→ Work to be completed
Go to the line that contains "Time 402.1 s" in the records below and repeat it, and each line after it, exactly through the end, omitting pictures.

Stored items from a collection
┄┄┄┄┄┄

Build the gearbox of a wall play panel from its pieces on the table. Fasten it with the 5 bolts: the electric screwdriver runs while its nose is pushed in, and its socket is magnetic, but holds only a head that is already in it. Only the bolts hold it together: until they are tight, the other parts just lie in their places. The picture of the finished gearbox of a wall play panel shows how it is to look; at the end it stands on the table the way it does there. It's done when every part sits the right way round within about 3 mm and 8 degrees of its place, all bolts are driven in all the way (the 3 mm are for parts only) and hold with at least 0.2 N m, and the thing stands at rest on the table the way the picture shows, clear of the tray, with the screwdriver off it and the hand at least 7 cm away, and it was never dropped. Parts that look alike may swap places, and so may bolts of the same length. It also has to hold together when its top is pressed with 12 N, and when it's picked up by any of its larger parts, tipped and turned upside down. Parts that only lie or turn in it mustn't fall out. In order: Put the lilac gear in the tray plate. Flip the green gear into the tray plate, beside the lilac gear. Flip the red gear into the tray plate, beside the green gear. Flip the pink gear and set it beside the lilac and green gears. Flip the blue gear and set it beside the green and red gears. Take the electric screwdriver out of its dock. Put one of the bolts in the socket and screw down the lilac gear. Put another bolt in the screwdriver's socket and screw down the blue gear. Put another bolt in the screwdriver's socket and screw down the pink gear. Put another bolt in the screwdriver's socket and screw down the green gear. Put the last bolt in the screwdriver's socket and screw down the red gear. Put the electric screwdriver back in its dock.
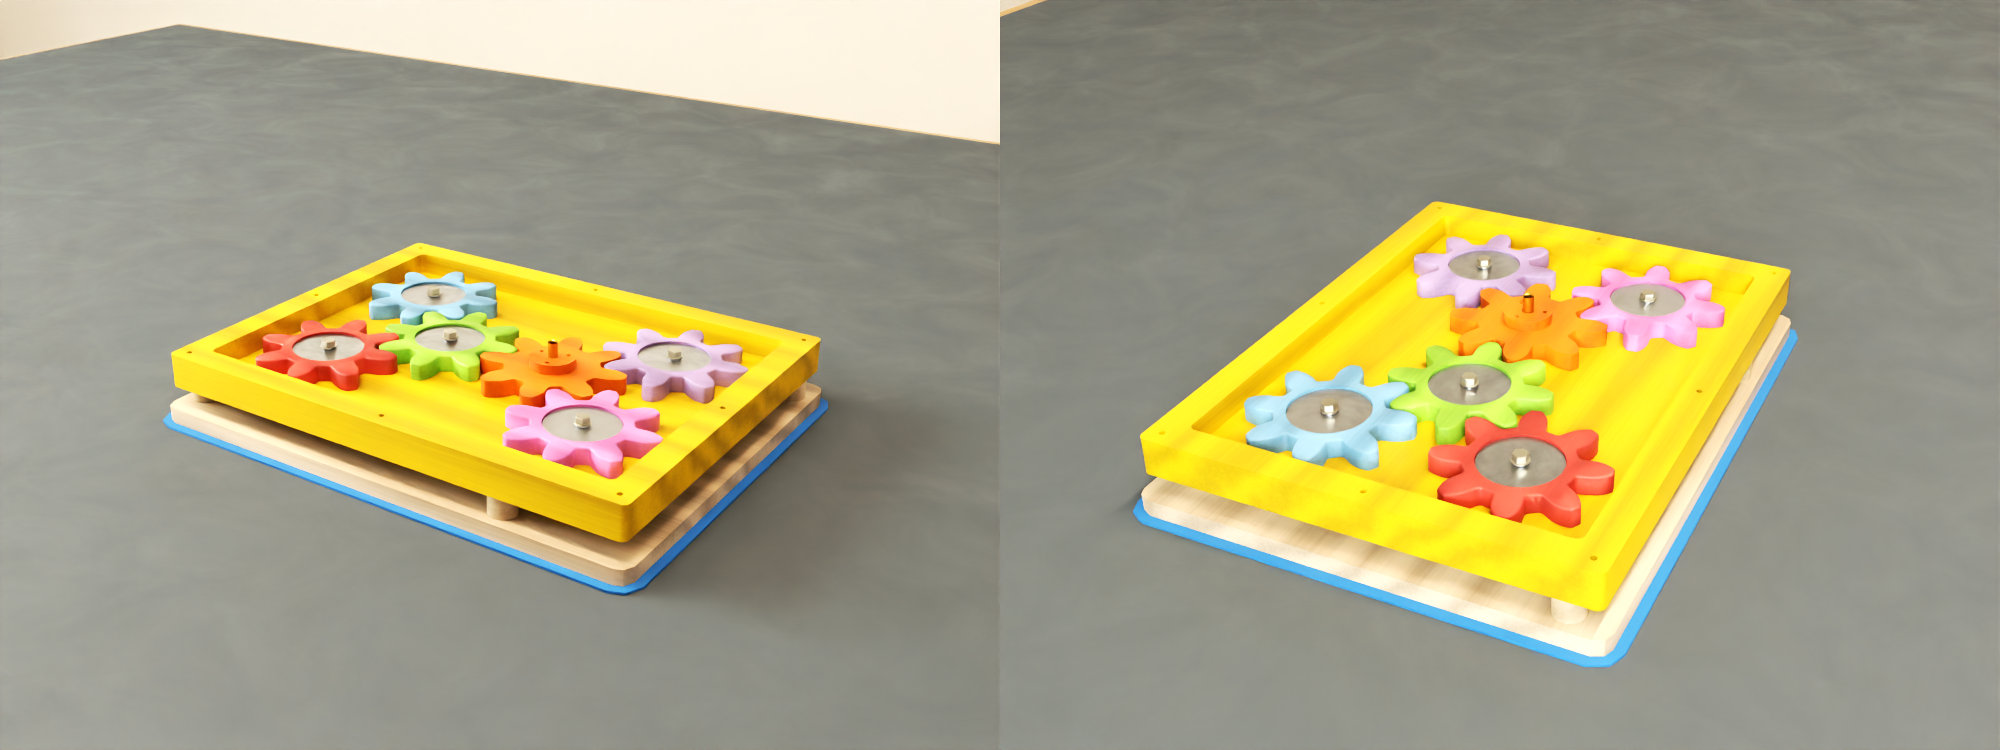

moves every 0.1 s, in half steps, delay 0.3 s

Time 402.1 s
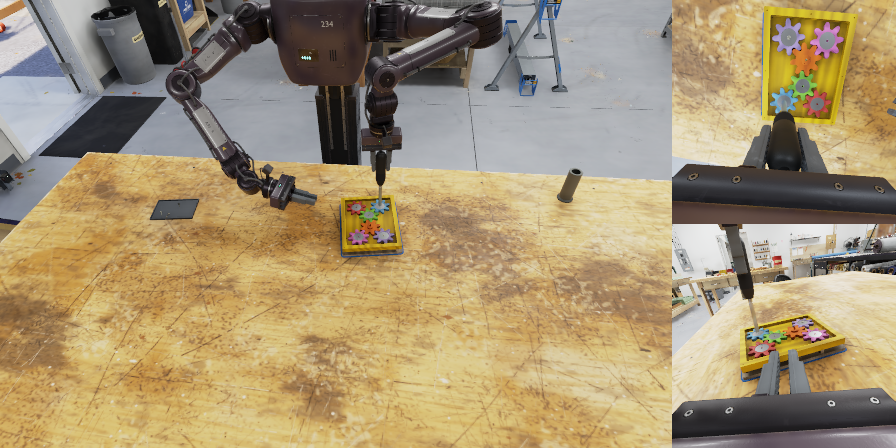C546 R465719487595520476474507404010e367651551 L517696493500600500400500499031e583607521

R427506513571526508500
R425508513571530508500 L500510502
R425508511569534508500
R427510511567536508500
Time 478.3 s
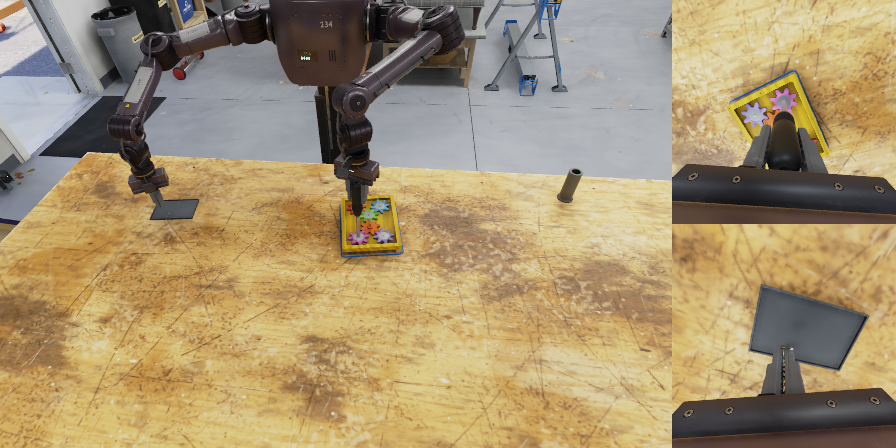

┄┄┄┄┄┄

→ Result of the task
Time 402.1 s
C546 R465719487595520476474507404010e367651551 L517696493500600500400500499031e583607521

R427506513571526508500
R425508513571530508500 L500510502
R425508511569534508500
R427510511567536508500
Time 478.3 s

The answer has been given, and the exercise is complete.